Richard Hammond’s 911 GT3 RS for sale

Richard Hammond’s 911 GT3 RS for sale

There was no secret that people liked the 991.1 GT3 RS. It was very likeable. It was an incredibly tough task to replace the godlike 997.2 GT3 RS 4.0 – a model still widely regarded as one of the best sports cars of all time – but because it was technically innovative and exceptionally quick on the track (that 911l eclipsed the Carrera GT’s time on the Nordschleife, let’s not forget), there were few who questioned Porsche’s ability to take the RS game forward.

One of those who apparently didn’t know this was Richard Hammond, a self-professed Porsche fan and serial buyer of top-of-the-range 911s. In 2010, the hamster declared himself (like the rest of us) a diehard fan of the 997.2: “The way it drives along a road or track and there’s a moment, a split second, when the front axle gives way slightly – you can feel through the steering wheel that it’s a living, sensual thing,” he wrote in TG. “The steering is snappy and quick, but still offers the authority to steer the compact, powerful car at will. Using the steering of a 911 feels like being a meerkat steering a pack of lions. The GT3 RS can do everything a 911 needs to do.”

When the time came, the 991 was apparently too hard to resist. This model, with a predictably long options list, was delivered new to Hammond in 2016. A bit of online research suggests the wheels may have been changed in recent years (we’re not complaining), although otherwise it’s the same GT3 RS in Grigio Campovolo Paint to Sample, complete with black leather and Lava Orange Alcantara interior. Of course, specification is in the eye of the beholder – but for us, helped by the Lava Orange roll cage and 918 bucket seats, it works. As it probably did for the buyers who snapped up the car after Hammond owned it.
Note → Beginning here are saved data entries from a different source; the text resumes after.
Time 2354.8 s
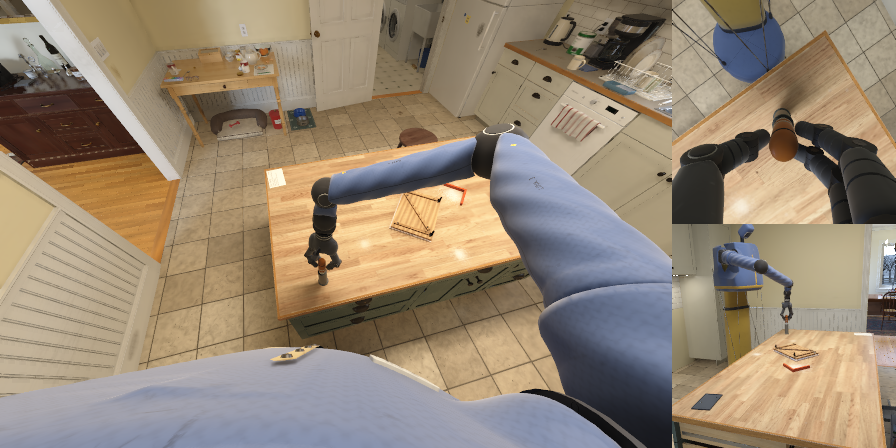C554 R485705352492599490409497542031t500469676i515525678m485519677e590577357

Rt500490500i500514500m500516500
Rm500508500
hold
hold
When the RS was new, there was quite a bit of ire over the lack of a clutch pedal (as was the case with the original 991 GT3). But the Hamster was a vocal proponent of the PDK back then, pointing out that the variant couldn’t do its core job – namely lap times – without the time-saving snappiness of a dual-clutch automatic transmission. That view was borne out when driving: the combination of a 500bhp, naturally aspirated 4.0-litre flat-six engine and a quick-responding gearbox was less a functional advantage than a match made in heaven on the racetrack.

The rest of the car, with its extra-wide body from the Turbo (a first for the RS), had shrunk around the howling powertrain. It was louder, sleeker and much snappier to drive than the GT3, and depending on how much you liked that combination, it pretty much made all the difference whether you could justify the extra cost or not. For some, the road noise and crisp transmission of the road surface was too much. For others, it was a small price to pay for a sublimely hectic – yet wonderfully tame – experience that occurred every time you left the pit lane.
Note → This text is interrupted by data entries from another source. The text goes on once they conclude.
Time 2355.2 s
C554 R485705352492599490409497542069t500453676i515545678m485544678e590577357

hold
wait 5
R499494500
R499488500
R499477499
It would be interesting to know how long Hammond stuck with his model. It didn’t take Porsche long to move on to the 991.2 version of the RS, whose chassis components were so sophisticated that they broke the seven-minute barrier on the Nürburgring. The 992 version makes the aerodynamic package of its predecessor look downright dated. But there’s a lot to appreciate about the earlier 991, not least the idea that it might have been a little more accessible than the RS models that followed it. In any case, the £159,995 price tag – while still significantly higher than the £131,296 starting price that Hammond would have easily weathered – doesn’t seem like an unreasonable amount for what is undoubtedly one of the most memorable modern 911s.